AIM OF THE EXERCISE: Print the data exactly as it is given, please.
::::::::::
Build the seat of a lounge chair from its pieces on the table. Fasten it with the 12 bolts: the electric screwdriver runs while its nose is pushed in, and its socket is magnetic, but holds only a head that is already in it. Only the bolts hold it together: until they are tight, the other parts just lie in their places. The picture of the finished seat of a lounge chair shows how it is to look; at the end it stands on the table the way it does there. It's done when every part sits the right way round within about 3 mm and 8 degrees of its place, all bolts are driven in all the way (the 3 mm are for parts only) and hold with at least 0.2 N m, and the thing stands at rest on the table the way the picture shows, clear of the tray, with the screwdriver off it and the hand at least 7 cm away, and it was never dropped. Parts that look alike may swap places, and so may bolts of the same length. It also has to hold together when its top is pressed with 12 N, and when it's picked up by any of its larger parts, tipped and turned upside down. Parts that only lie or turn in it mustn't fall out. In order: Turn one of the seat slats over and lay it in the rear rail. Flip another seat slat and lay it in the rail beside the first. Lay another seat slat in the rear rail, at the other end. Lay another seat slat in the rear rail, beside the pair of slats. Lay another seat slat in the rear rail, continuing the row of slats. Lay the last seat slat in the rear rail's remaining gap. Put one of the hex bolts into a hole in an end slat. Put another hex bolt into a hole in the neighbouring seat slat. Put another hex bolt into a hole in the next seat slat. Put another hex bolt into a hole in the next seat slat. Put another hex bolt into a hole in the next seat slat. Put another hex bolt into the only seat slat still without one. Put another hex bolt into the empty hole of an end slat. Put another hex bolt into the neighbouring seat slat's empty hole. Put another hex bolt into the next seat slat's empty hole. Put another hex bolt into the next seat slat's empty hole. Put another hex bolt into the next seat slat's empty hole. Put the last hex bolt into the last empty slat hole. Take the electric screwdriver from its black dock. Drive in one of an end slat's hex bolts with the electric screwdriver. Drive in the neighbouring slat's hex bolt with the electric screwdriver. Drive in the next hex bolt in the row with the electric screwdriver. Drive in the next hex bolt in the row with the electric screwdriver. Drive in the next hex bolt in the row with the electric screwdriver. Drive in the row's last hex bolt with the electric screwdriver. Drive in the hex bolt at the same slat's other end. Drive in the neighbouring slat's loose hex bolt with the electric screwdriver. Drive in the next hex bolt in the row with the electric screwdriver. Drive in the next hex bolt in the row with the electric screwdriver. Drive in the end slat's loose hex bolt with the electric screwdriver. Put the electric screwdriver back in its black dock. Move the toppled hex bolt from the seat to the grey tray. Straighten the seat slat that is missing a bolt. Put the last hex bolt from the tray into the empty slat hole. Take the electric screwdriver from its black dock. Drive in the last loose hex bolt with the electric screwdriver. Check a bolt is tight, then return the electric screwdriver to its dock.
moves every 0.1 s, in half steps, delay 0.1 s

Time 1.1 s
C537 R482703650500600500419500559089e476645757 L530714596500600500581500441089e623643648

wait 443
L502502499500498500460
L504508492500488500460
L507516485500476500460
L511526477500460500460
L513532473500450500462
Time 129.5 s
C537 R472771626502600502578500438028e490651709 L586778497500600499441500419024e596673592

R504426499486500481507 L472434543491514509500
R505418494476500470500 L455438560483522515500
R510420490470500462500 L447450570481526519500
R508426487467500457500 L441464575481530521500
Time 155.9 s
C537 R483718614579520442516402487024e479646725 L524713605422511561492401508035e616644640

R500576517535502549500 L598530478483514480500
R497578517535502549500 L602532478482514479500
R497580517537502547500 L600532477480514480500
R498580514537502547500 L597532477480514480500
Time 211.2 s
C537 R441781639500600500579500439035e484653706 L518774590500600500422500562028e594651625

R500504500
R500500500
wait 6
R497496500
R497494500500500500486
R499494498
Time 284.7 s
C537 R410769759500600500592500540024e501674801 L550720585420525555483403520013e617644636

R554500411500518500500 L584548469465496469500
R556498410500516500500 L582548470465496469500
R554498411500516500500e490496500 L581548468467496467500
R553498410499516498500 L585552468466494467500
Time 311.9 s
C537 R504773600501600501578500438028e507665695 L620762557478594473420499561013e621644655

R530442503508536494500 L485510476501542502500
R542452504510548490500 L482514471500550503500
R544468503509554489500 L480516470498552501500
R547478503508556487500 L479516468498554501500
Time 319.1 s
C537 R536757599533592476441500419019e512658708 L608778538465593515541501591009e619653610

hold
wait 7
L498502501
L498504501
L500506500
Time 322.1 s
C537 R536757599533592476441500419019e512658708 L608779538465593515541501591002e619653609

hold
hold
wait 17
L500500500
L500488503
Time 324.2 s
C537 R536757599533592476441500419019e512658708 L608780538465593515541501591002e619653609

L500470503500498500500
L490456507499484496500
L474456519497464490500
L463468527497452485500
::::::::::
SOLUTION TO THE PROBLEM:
Build the seat of a lounge chair from its pieces on the table. Fasten it with the 12 bolts: the electric screwdriver runs while its nose is pushed in, and its socket is magnetic, but holds only a head that is already in it. Only the bolts hold it together: until they are tight, the other parts just lie in their places. The picture of the finished seat of a lounge chair shows how it is to look; at the end it stands on the table the way it does there. It's done when every part sits the right way round within about 3 mm and 8 degrees of its place, all bolts are driven in all the way (the 3 mm are for parts only) and hold with at least 0.2 N m, and the thing stands at rest on the table the way the picture shows, clear of the tray, with the screwdriver off it and the hand at least 7 cm away, and it was never dropped. Parts that look alike may swap places, and so may bolts of the same length. It also has to hold together when its top is pressed with 12 N, and when it's picked up by any of its larger parts, tipped and turned upside down. Parts that only lie or turn in it mustn't fall out. In order: Turn one of the seat slats over and lay it in the rear rail. Flip another seat slat and lay it in the rail beside the first. Lay another seat slat in the rear rail, at the other end. Lay another seat slat in the rear rail, beside the pair of slats. Lay another seat slat in the rear rail, continuing the row of slats. Lay the last seat slat in the rear rail's remaining gap. Put one of the hex bolts into a hole in an end slat. Put another hex bolt into a hole in the neighbouring seat slat. Put another hex bolt into a hole in the next seat slat. Put another hex bolt into a hole in the next seat slat. Put another hex bolt into a hole in the next seat slat. Put another hex bolt into the only seat slat still without one. Put another hex bolt into the empty hole of an end slat. Put another hex bolt into the neighbouring seat slat's empty hole. Put another hex bolt into the next seat slat's empty hole. Put another hex bolt into the next seat slat's empty hole. Put another hex bolt into the next seat slat's empty hole. Put the last hex bolt into the last empty slat hole. Take the electric screwdriver from its black dock. Drive in one of an end slat's hex bolts with the electric screwdriver. Drive in the neighbouring slat's hex bolt with the electric screwdriver. Drive in the next hex bolt in the row with the electric screwdriver. Drive in the next hex bolt in the row with the electric screwdriver. Drive in the next hex bolt in the row with the electric screwdriver. Drive in the row's last hex bolt with the electric screwdriver. Drive in the hex bolt at the same slat's other end. Drive in the neighbouring slat's loose hex bolt with the electric screwdriver. Drive in the next hex bolt in the row with the electric screwdriver. Drive in the next hex bolt in the row with the electric screwdriver. Drive in the end slat's loose hex bolt with the electric screwdriver. Put the electric screwdriver back in its black dock. Move the toppled hex bolt from the seat to the grey tray. Straighten the seat slat that is missing a bolt. Put the last hex bolt from the tray into the empty slat hole. Take the electric screwdriver from its black dock. Drive in the last loose hex bolt with the electric screwdriver. Check a bolt is tight, then return the electric screwdriver to its dock.
moves every 0.1 s, in half steps, delay 0.1 s

Time 1.1 s
C537 R482703650500600500419500559089e476645757 L530714596500600500581500441089e623643648

wait 443
L502502499500498500460
L504508492500488500460
L507516485500476500460
L511526477500460500460
L513532473500450500462
Time 129.5 s
C537 R472771626502600502578500438028e490651709 L586778497500600499441500419024e596673592

R504426499486500481507 L472434543491514509500
R505418494476500470500 L455438560483522515500
R510420490470500462500 L447450570481526519500
R508426487467500457500 L441464575481530521500
Time 155.9 s
C537 R483718614579520442516402487024e479646725 L524713605422511561492401508035e616644640

R500576517535502549500 L598530478483514480500
R497578517535502549500 L602532478482514479500
R497580517537502547500 L600532477480514480500
R498580514537502547500 L597532477480514480500
Time 211.2 s
C537 R441781639500600500579500439035e484653706 L518774590500600500422500562028e594651625

R500504500
R500500500
wait 6
R497496500
R497494500500500500486
R499494498
Time 284.7 s
C537 R410769759500600500592500540024e501674801 L550720585420525555483403520013e617644636

R554500411500518500500 L584548469465496469500
R556498410500516500500 L582548470465496469500
R554498411500516500500e490496500 L581548468467496467500
R553498410499516498500 L585552468466494467500
Time 311.9 s
C537 R504773600501600501578500438028e507665695 L620762557478594473420499561013e621644655

R530442503508536494500 L485510476501542502500
R542452504510548490500 L482514471500550503500
R544468503509554489500 L480516470498552501500
R547478503508556487500 L479516468498554501500
Time 319.1 s
C537 R536757599533592476441500419019e512658708 L608778538465593515541501591009e619653610

hold
wait 7
L498502501
L498504501
L500506500
Time 322.1 s
C537 R536757599533592476441500419019e512658708 L608779538465593515541501591002e619653609

hold
hold
wait 17
L500500500
L500488503
Time 324.2 s
C537 R536757599533592476441500419019e512658708 L608780538465593515541501591002e619653609

L500470503500498500500
L490456507499484496500
L474456519497464490500
L463468527497452485500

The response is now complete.